Estamos agora no mês de Março de 1661, “na casa onde pousava o senhor inquisidor Manuel Pimentel de Sousa que, por ordem do conselho geral do santo ofício veio tomar as confissões das pessoas apresentadas”. Perante o senhor inquisidor, durante cerca de 3 meses, foram comparecendo os peticionários, cada um deles identificando-se e confessando depois as suas culpas de judaísmo, com Pedro Saraiva de Vasconcelos a organizar cada processo, e neles escrever as respetivas confissões.
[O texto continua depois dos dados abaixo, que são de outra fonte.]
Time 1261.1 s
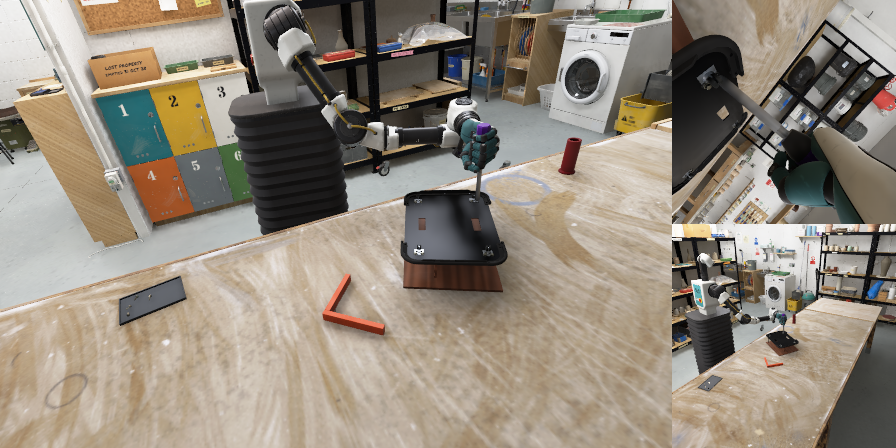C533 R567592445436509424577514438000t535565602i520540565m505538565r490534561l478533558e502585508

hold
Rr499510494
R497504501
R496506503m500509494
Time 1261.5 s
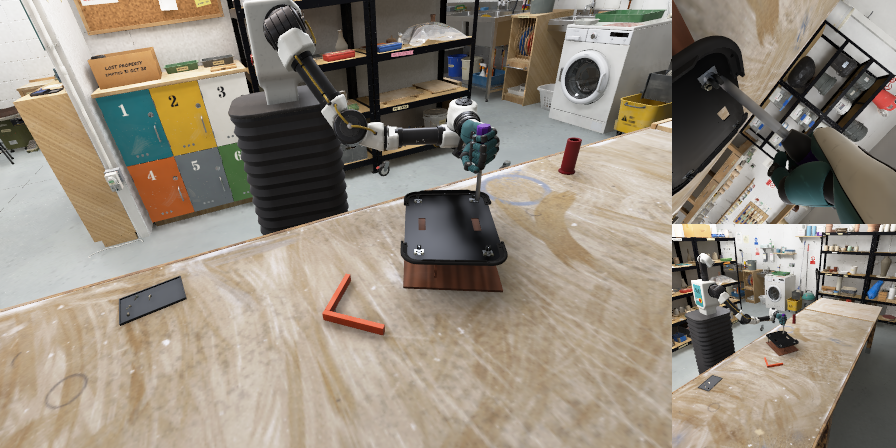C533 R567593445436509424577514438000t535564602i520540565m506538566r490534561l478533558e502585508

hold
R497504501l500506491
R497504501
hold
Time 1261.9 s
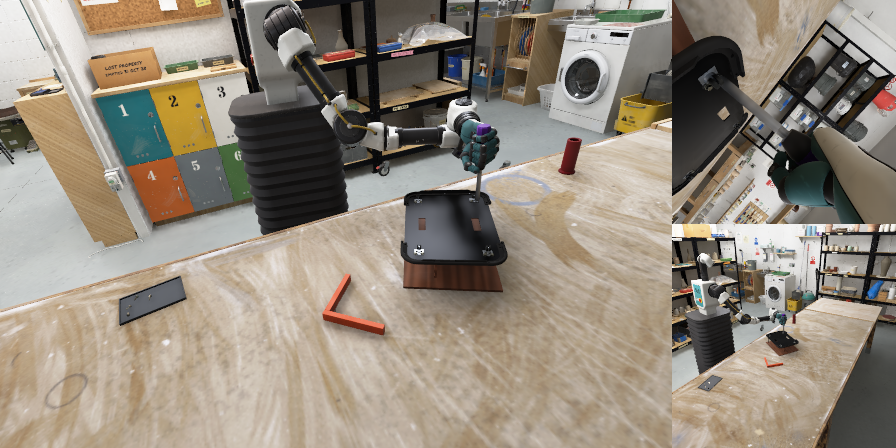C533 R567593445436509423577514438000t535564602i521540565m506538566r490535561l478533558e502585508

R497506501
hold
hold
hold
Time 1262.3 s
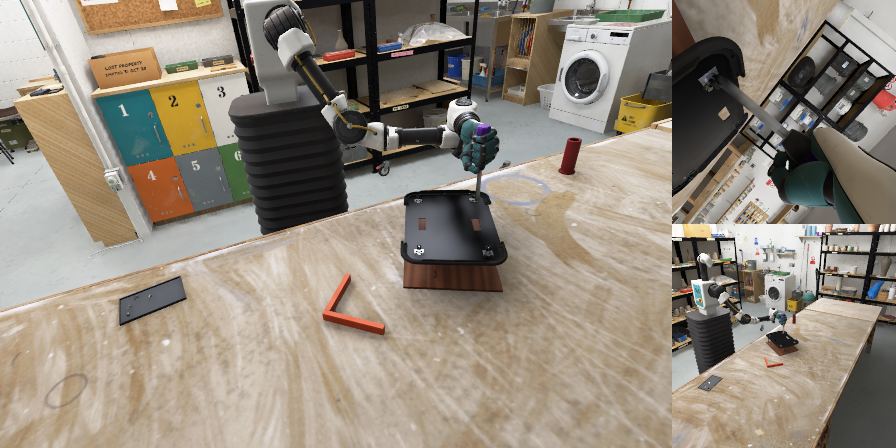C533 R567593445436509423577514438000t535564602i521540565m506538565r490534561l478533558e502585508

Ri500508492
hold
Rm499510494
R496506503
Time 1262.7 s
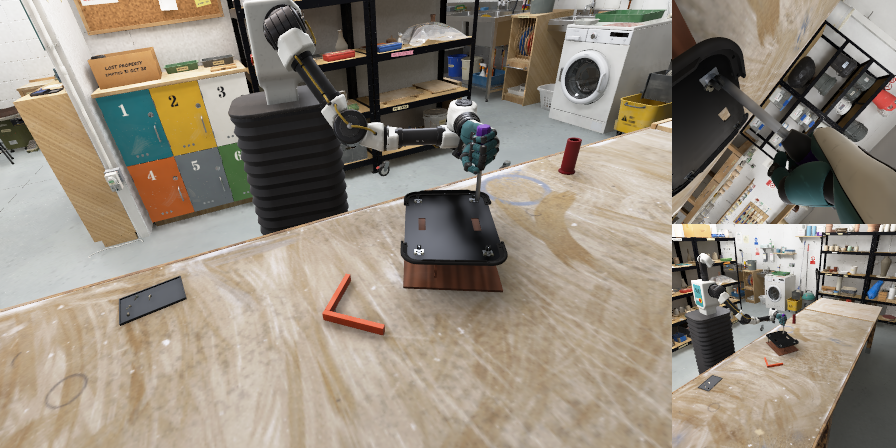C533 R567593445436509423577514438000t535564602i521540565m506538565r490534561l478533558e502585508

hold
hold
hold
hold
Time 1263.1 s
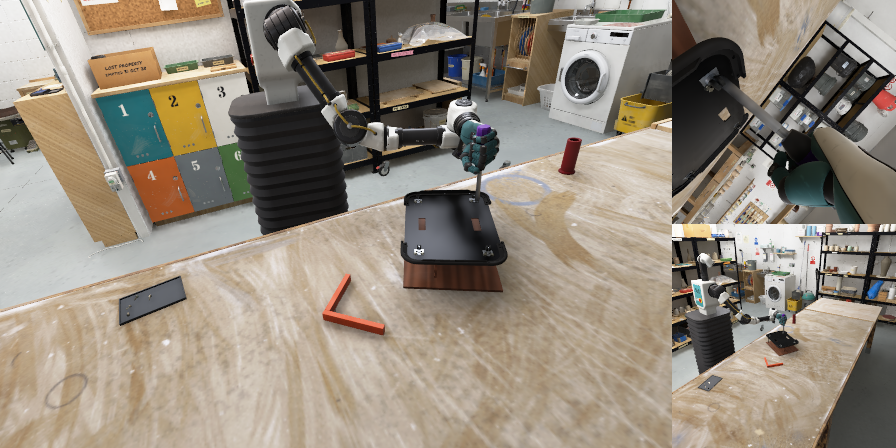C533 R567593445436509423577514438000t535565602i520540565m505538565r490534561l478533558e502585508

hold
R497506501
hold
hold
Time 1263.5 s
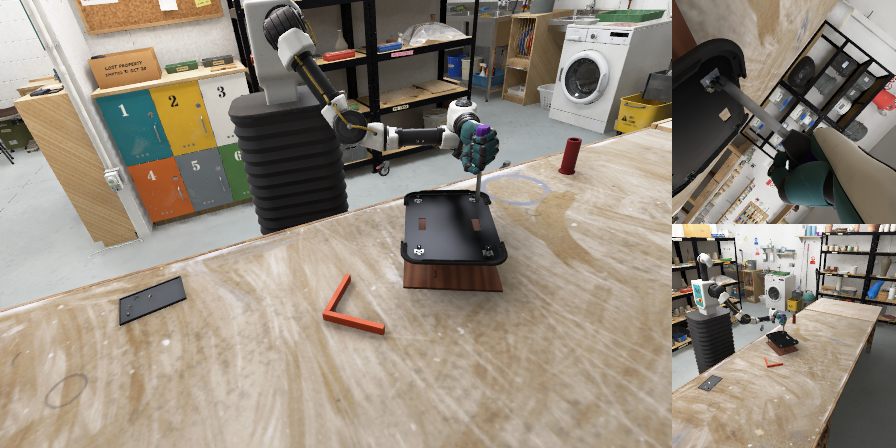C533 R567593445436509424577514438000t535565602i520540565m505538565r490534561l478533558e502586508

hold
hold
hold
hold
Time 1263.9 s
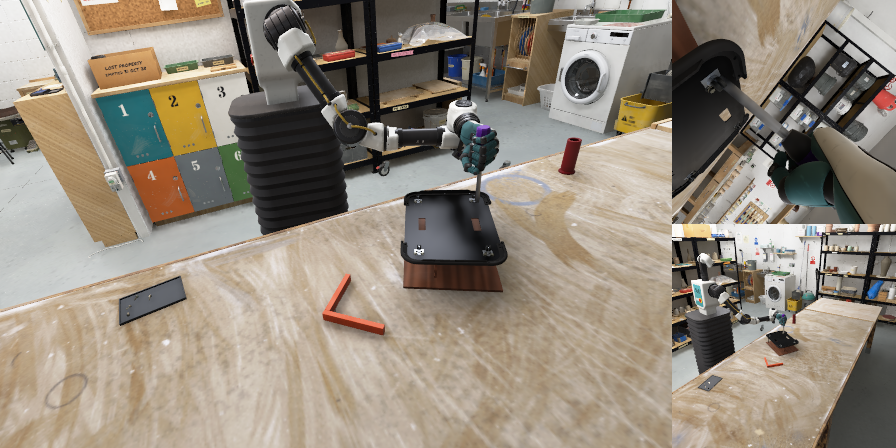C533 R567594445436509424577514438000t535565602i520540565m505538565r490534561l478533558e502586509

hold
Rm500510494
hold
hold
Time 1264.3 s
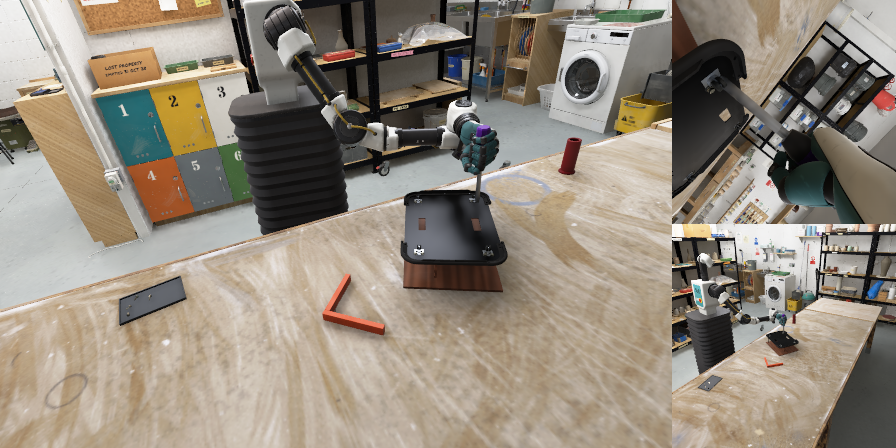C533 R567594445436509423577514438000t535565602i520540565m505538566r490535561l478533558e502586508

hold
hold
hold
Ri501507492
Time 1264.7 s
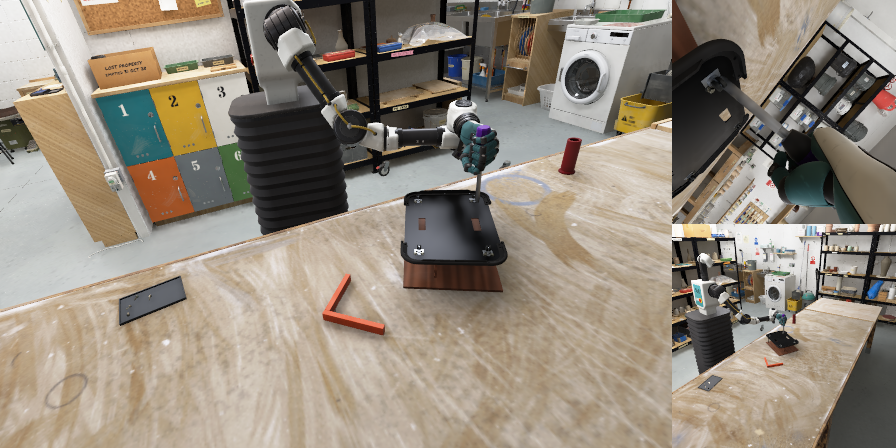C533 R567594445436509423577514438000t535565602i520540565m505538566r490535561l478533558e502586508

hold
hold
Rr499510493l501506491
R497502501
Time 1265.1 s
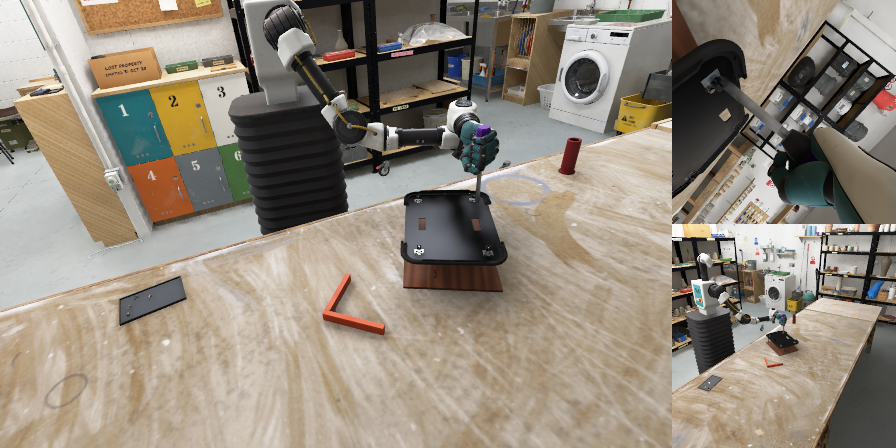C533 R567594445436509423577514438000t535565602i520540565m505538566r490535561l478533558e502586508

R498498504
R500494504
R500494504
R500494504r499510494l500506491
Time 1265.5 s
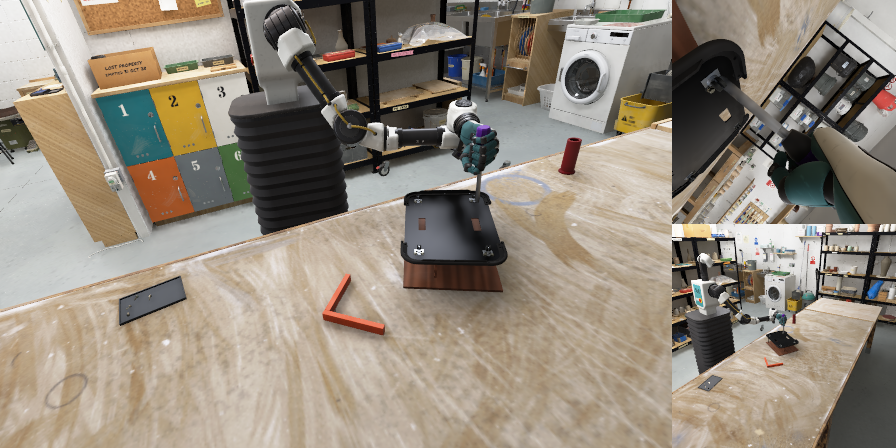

Autuadas as confissões e regressados a Coimbra o inquisidor e o escrivão, entraria aquele na análise de cada processo, certamente acrescentando confissões de outros presos e trocando informações de outros processos. E à medida que os processos iam ganhando corpo, cada um dos judaizantes de Bragança foi sendo chamado a Coimbra para ouvir a sentença ou para continuar o seu processo, até 1670. Vários acabaram presos e quase todos foram sentenciados, em penas mais ou menos leves.
Na impossibilidade de estudarmos aquele cento de processos, escolhemos alguns deles e, nos próximos números deste jornal, seguiremos um pouco da história de 3 dos agrupamentos familiares envolvidos e seus descendentes.